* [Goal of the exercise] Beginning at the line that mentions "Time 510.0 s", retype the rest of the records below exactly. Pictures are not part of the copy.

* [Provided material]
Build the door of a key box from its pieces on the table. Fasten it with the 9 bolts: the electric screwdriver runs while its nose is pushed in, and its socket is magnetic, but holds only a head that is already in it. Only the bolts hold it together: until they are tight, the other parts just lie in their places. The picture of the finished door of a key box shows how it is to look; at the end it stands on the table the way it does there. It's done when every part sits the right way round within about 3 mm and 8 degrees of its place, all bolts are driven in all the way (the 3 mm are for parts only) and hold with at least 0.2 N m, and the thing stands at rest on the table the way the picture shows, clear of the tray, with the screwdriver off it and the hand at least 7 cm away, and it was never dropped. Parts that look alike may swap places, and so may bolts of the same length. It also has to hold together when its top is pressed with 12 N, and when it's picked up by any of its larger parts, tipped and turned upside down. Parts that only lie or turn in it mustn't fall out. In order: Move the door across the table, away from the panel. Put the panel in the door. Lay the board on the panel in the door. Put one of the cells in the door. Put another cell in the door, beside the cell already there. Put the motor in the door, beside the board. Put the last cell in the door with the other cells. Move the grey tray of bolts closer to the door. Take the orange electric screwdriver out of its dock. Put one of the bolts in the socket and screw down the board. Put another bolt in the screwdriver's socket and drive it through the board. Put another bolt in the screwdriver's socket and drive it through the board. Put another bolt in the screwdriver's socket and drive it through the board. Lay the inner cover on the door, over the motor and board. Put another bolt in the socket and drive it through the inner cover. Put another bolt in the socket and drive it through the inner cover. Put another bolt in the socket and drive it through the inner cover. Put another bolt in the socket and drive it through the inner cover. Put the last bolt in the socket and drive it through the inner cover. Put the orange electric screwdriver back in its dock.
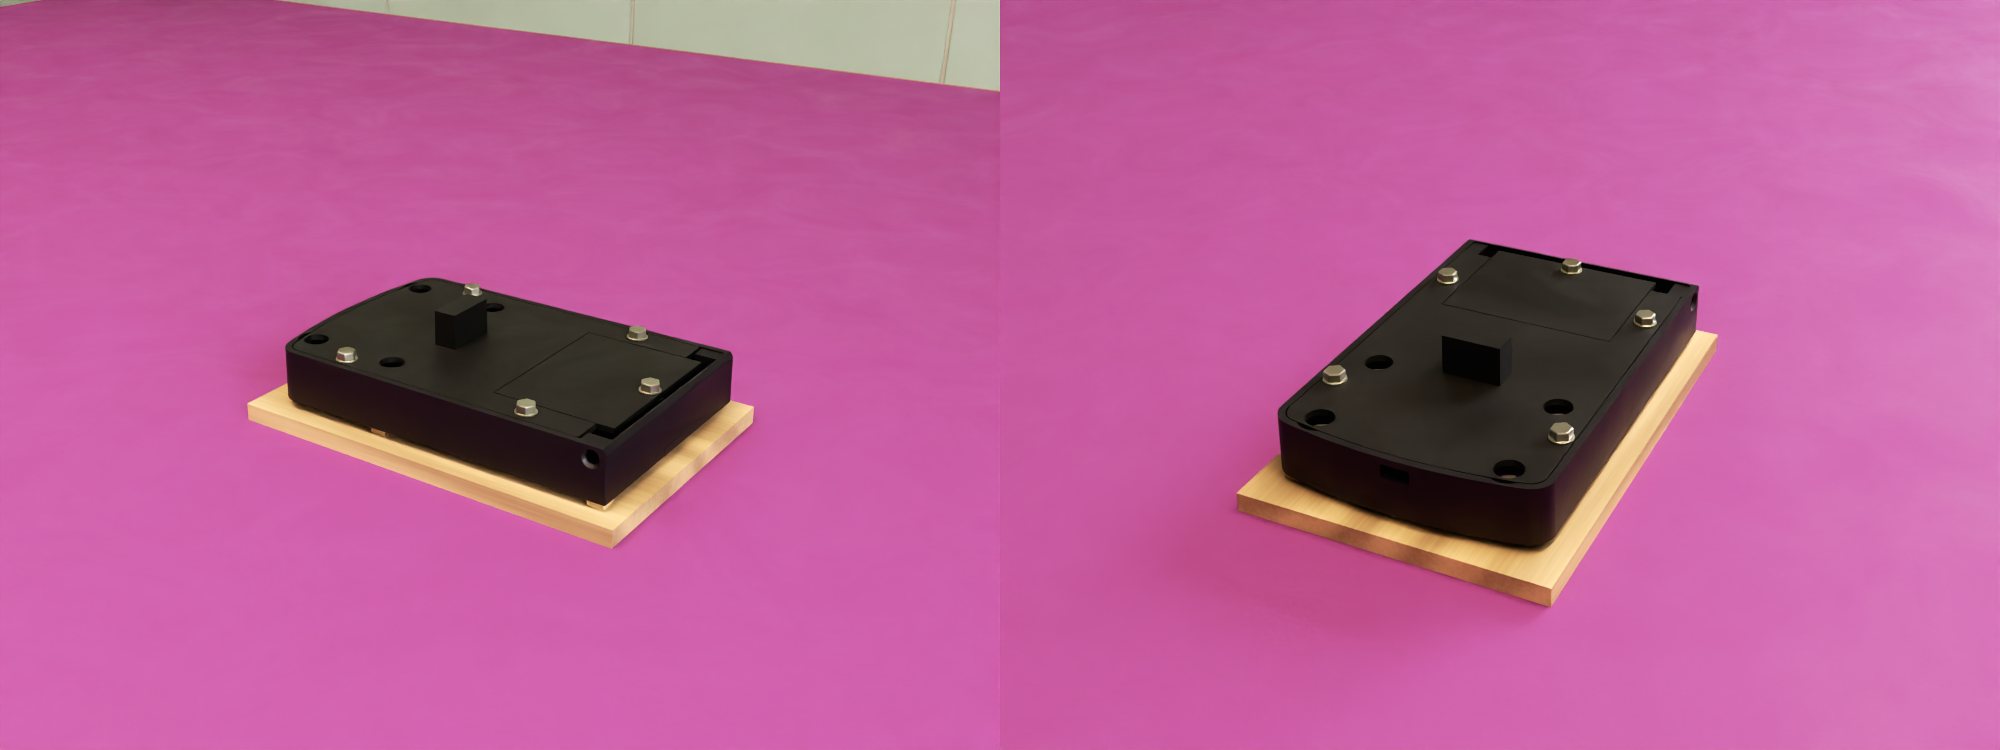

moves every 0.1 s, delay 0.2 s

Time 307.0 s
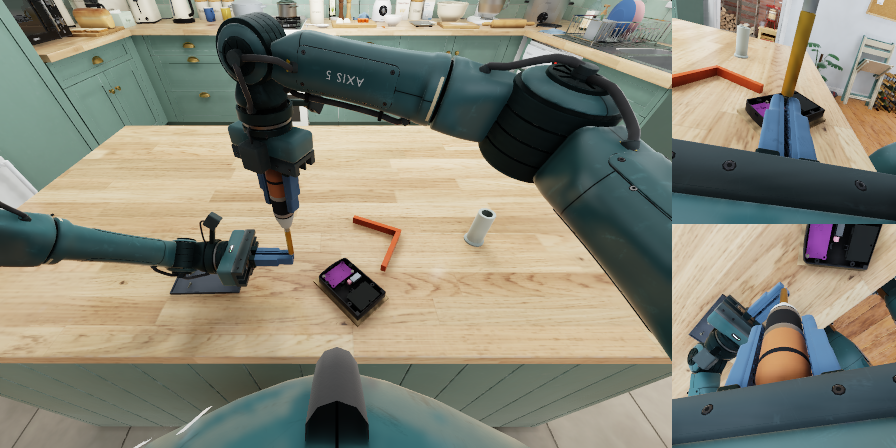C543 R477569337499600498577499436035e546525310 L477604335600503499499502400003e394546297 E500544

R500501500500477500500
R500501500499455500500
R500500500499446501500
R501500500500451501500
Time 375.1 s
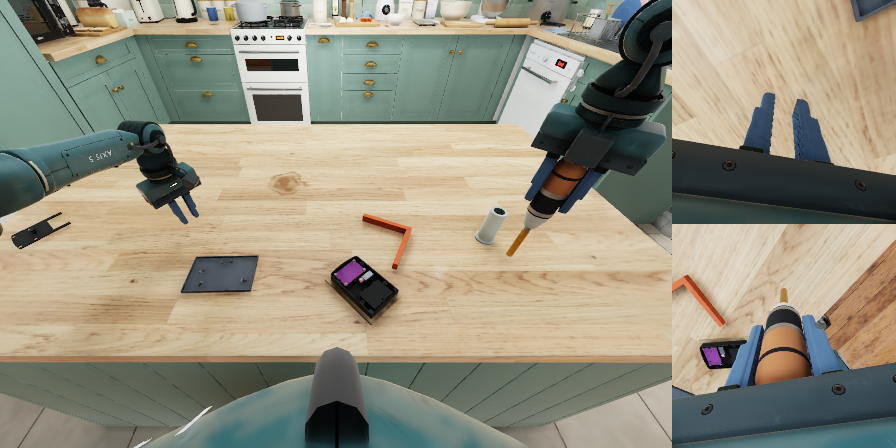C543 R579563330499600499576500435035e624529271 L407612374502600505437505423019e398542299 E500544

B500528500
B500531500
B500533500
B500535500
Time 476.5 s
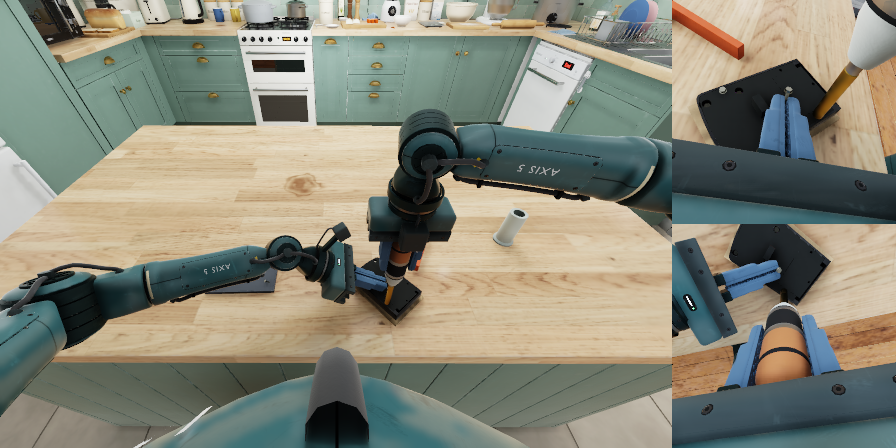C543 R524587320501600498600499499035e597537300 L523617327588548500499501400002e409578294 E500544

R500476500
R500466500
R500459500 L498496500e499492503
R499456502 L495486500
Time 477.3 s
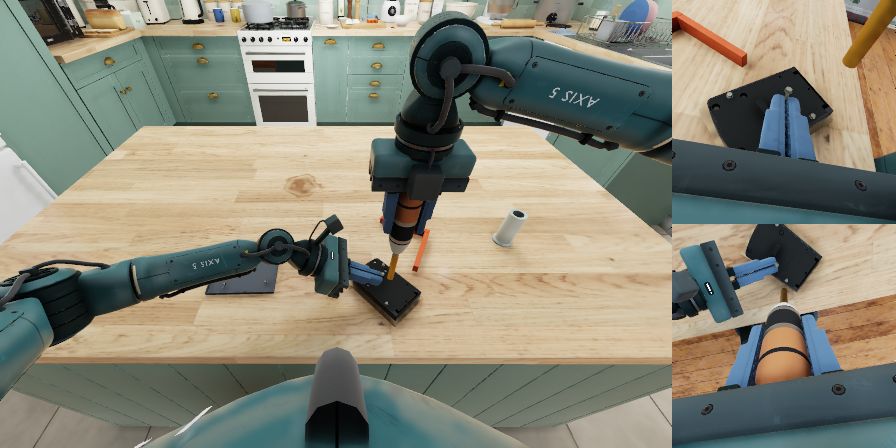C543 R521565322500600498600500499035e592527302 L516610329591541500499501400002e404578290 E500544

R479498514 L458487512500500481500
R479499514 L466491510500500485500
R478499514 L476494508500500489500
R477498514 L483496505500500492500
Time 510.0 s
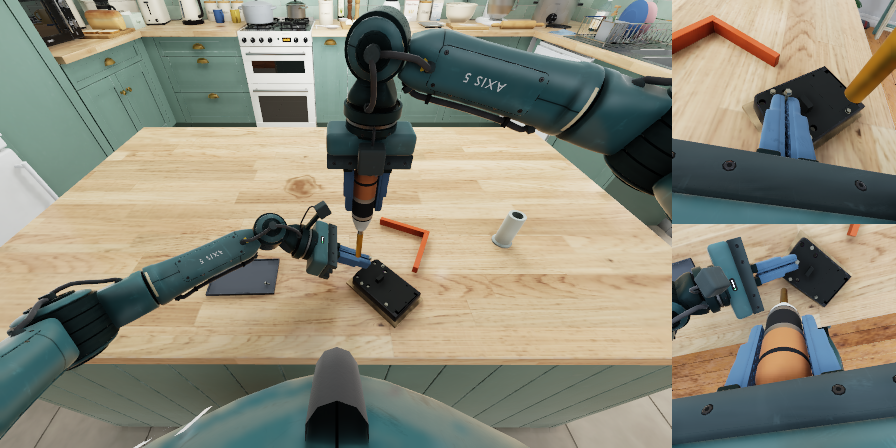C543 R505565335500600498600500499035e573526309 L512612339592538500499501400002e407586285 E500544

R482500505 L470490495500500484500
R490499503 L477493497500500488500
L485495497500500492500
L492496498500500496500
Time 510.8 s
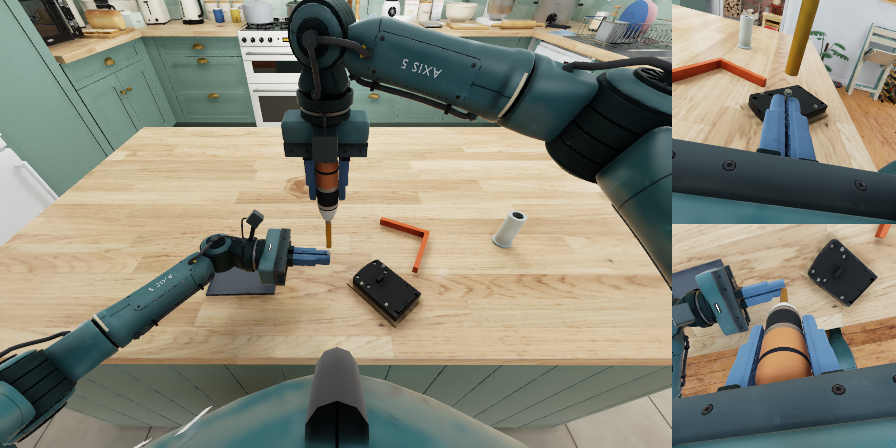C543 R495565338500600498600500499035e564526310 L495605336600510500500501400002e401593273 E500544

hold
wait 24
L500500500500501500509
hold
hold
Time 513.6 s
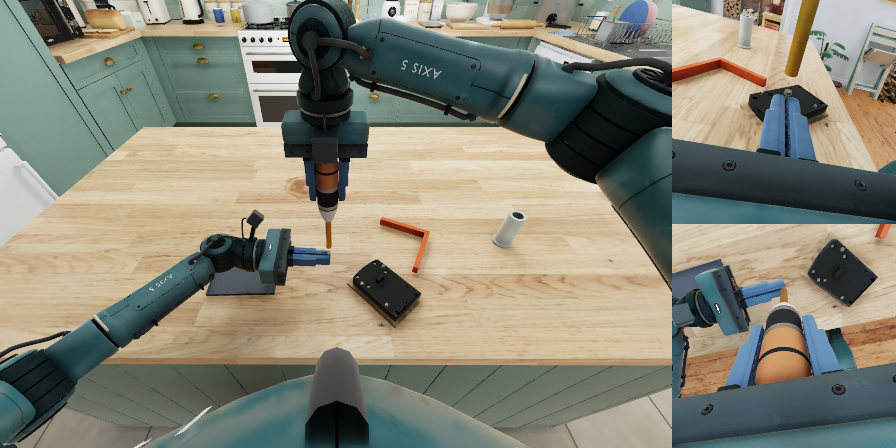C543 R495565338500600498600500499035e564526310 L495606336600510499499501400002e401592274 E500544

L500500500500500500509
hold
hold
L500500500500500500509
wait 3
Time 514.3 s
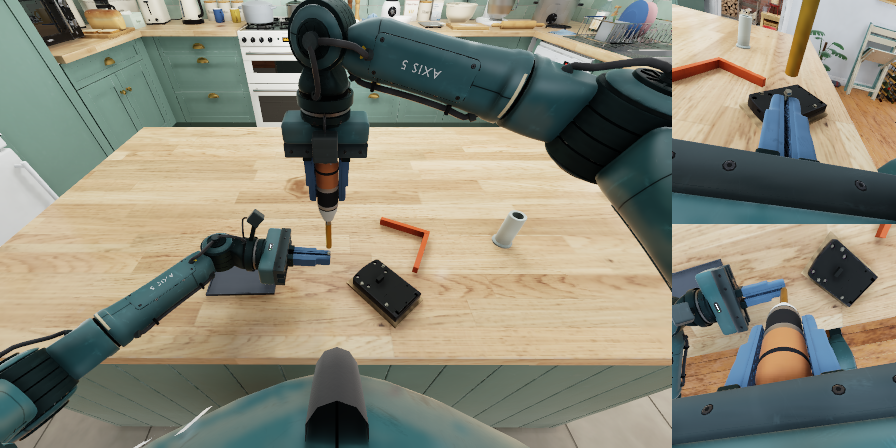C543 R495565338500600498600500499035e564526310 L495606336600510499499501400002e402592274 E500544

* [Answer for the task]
Time 510.0 s
C543 R505565335500600498600500499035e573526309 L512612339592538500499501400002e407586285 E500544

R482500505 L470490495500500484500
R490499503 L477493497500500488500
L485495497500500492500
L492496498500500496500
Time 510.8 s
C543 R495565338500600498600500499035e564526310 L495605336600510500500501400002e401593273 E500544

hold
wait 24
L500500500500501500509
hold
hold
Time 513.6 s
C543 R495565338500600498600500499035e564526310 L495606336600510499499501400002e401592274 E500544

L500500500500500500509
hold
hold
L500500500500500500509
wait 3
Time 514.3 s
C543 R495565338500600498600500499035e564526310 L495606336600510499499501400002e402592274 E500544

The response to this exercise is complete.